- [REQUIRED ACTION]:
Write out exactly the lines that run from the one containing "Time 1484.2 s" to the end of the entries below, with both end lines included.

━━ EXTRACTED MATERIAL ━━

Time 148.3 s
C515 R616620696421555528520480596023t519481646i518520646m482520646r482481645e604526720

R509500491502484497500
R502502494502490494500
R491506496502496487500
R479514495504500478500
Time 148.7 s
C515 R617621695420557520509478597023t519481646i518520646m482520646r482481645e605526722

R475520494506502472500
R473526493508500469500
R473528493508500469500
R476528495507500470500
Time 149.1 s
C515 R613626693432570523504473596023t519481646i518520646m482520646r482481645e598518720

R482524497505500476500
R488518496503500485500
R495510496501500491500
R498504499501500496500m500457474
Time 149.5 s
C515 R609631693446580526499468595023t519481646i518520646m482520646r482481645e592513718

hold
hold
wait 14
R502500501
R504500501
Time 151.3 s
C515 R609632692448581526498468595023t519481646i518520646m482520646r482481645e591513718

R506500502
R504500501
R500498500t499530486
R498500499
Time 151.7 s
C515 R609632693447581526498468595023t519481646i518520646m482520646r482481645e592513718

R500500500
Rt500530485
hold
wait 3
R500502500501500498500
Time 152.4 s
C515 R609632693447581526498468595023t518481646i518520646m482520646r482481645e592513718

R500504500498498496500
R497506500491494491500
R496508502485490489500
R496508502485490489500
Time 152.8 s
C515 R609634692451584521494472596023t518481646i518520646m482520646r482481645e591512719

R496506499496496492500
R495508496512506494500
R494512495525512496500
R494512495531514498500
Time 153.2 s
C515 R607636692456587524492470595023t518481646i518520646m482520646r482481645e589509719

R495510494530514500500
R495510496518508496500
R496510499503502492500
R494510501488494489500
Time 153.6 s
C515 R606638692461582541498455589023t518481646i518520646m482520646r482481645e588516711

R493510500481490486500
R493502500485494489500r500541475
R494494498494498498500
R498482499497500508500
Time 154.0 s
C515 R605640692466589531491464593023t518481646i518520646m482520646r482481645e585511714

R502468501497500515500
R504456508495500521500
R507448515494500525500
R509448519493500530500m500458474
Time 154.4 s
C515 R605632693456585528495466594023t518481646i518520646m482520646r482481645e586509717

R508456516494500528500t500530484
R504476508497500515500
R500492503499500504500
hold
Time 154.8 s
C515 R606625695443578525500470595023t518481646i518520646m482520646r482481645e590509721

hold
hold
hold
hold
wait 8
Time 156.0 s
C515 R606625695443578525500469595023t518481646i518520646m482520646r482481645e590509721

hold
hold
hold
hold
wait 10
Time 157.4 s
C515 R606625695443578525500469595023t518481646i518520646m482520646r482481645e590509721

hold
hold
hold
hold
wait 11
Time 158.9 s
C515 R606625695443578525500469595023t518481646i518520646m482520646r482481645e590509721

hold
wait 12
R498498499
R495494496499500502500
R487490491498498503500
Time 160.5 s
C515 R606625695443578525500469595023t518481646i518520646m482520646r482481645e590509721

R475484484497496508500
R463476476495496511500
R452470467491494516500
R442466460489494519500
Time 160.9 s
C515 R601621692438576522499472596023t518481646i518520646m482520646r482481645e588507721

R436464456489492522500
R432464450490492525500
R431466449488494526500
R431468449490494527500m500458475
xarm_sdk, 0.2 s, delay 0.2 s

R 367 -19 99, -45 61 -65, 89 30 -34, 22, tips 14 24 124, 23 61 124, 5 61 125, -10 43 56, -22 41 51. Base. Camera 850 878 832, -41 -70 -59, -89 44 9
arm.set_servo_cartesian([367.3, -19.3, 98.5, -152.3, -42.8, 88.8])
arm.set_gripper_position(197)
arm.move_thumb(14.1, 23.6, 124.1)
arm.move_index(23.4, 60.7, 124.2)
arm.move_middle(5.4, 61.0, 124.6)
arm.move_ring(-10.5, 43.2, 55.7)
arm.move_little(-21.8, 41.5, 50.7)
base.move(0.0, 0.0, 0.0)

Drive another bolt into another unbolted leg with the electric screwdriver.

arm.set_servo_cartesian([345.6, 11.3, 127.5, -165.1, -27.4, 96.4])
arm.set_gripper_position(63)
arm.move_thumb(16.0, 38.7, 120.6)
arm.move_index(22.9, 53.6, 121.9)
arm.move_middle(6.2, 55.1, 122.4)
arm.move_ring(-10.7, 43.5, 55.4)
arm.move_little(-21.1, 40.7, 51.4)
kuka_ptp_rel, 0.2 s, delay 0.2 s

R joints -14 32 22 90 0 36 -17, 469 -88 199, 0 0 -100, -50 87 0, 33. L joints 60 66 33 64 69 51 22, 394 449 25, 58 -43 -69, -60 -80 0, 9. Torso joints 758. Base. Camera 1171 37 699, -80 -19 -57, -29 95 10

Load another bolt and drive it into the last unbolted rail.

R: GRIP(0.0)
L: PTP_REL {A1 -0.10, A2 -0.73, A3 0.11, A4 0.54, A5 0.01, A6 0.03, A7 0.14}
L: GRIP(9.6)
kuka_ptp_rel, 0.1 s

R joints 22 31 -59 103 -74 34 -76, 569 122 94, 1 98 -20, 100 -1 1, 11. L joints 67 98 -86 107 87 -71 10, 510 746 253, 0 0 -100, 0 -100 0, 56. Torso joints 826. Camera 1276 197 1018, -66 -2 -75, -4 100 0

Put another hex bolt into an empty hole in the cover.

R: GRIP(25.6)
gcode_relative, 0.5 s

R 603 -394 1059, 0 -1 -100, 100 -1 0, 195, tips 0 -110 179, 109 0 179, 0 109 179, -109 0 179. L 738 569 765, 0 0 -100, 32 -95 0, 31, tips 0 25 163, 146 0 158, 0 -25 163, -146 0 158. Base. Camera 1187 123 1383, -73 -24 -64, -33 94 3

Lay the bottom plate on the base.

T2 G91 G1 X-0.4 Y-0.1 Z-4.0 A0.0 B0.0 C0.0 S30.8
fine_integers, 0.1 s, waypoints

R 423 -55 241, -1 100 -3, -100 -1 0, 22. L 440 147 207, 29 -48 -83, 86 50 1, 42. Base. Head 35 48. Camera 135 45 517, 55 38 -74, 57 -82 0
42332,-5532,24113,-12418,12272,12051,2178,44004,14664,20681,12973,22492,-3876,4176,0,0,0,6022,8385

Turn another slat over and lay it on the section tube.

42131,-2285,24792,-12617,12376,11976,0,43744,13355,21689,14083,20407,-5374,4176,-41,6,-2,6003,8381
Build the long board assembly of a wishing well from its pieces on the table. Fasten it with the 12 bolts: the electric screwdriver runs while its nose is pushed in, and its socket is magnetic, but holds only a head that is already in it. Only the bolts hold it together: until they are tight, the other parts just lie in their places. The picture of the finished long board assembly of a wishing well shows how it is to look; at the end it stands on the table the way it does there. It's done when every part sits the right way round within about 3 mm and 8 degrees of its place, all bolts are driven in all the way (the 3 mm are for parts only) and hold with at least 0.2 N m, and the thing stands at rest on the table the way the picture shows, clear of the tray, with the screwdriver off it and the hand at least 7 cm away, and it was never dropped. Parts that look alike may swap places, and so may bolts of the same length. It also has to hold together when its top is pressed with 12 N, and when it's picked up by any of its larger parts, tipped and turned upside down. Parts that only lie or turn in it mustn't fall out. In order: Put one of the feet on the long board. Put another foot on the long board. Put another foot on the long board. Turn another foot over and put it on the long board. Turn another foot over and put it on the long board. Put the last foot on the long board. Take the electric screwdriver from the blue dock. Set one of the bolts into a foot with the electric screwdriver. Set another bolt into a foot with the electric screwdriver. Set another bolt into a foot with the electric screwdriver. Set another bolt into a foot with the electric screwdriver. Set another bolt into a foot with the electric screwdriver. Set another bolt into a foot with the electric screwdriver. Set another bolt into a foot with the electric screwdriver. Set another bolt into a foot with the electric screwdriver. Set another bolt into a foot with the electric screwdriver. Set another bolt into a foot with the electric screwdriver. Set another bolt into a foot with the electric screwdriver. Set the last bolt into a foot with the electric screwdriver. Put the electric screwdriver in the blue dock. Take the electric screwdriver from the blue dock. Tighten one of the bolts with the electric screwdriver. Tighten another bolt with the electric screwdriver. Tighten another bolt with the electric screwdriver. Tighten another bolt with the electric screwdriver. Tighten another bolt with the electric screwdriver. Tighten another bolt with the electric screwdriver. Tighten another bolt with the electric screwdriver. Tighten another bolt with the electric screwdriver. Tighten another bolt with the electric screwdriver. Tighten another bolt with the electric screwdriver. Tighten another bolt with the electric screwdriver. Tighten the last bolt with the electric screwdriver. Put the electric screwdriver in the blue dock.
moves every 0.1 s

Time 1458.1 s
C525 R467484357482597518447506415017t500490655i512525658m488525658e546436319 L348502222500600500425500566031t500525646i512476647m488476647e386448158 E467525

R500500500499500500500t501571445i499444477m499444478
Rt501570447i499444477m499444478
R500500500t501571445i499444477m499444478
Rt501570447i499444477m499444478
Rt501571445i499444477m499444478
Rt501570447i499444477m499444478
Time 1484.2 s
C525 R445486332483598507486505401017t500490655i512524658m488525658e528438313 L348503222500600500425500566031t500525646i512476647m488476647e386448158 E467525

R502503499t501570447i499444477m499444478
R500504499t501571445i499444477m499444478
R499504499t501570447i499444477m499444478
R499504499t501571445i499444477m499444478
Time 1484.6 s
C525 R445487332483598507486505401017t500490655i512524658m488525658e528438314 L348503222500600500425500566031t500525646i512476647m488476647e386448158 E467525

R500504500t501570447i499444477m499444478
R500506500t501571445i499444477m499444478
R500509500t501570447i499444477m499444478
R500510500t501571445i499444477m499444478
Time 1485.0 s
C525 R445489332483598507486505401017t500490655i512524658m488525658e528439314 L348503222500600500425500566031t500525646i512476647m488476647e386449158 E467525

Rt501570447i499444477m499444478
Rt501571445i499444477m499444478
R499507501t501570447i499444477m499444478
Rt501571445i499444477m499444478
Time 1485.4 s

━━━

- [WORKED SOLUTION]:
Time 1484.2 s
C525 R445486332483598507486505401017t500490655i512524658m488525658e528438313 L348503222500600500425500566031t500525646i512476647m488476647e386448158 E467525

R502503499t501570447i499444477m499444478
R500504499t501571445i499444477m499444478
R499504499t501570447i499444477m499444478
R499504499t501571445i499444477m499444478
Time 1484.6 s
C525 R445487332483598507486505401017t500490655i512524658m488525658e528438314 L348503222500600500425500566031t500525646i512476647m488476647e386448158 E467525

R500504500t501570447i499444477m499444478
R500506500t501571445i499444477m499444478
R500509500t501570447i499444477m499444478
R500510500t501571445i499444477m499444478
Time 1485.0 s
C525 R445489332483598507486505401017t500490655i512524658m488525658e528439314 L348503222500600500425500566031t500525646i512476647m488476647e386449158 E467525

Rt501570447i499444477m499444478
Rt501571445i499444477m499444478
R499507501t501570447i499444477m499444478
Rt501571445i499444477m499444478
Time 1485.4 s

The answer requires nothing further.